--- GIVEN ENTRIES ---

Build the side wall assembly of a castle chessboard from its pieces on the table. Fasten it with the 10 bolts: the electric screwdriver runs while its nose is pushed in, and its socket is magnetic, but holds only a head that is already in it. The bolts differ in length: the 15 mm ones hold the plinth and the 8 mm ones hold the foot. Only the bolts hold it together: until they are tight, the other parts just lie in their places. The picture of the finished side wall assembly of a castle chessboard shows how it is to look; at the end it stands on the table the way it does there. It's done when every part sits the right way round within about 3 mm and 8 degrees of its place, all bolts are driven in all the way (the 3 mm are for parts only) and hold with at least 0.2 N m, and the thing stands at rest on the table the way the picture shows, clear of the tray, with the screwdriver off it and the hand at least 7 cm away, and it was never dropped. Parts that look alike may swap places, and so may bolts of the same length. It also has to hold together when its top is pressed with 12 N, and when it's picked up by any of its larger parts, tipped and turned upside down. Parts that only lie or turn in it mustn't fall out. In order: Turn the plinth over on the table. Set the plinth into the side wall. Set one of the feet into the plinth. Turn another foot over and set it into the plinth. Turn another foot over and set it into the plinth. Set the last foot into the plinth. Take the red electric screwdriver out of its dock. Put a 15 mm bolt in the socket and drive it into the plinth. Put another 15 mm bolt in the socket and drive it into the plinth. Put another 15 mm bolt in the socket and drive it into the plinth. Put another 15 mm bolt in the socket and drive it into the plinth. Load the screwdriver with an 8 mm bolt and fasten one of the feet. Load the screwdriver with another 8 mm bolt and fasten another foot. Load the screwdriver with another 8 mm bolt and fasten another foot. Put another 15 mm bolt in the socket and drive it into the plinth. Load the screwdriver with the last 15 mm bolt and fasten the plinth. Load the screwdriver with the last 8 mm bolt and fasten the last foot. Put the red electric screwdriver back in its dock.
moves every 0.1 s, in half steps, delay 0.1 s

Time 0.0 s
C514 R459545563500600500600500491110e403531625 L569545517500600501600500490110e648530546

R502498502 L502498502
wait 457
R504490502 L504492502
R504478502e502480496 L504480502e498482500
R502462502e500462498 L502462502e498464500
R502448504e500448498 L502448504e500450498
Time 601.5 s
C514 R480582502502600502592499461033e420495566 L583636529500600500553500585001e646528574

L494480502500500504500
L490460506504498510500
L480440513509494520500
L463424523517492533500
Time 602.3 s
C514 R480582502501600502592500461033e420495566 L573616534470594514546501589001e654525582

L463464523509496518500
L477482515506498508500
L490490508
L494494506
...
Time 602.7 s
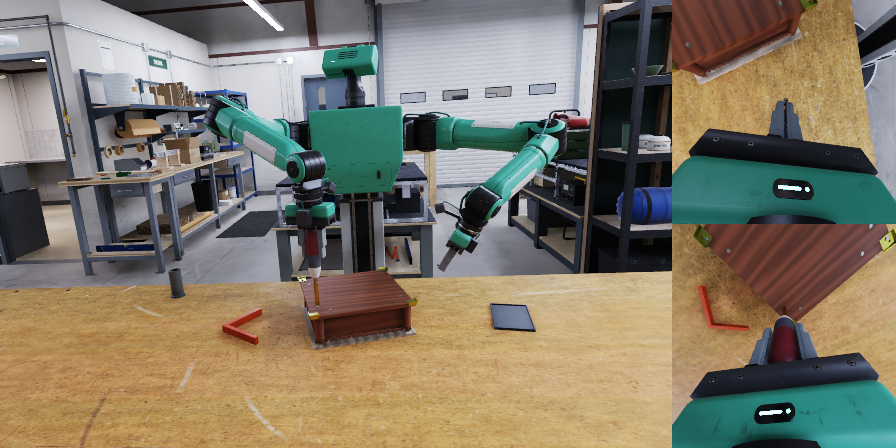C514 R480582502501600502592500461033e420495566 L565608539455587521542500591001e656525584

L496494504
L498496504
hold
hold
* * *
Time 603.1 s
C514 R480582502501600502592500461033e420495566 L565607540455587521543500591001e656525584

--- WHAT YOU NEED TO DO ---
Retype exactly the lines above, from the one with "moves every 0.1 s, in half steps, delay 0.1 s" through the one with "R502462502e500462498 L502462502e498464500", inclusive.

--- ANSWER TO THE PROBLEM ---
moves every 0.1 s, in half steps, delay 0.1 s

Time 0.0 s
C514 R459545563500600500600500491110e403531625 L569545517500600501600500490110e648530546

R502498502 L502498502
wait 457
R504490502 L504492502
R504478502e502480496 L504480502e498482500
R502462502e500462498 L502462502e498464500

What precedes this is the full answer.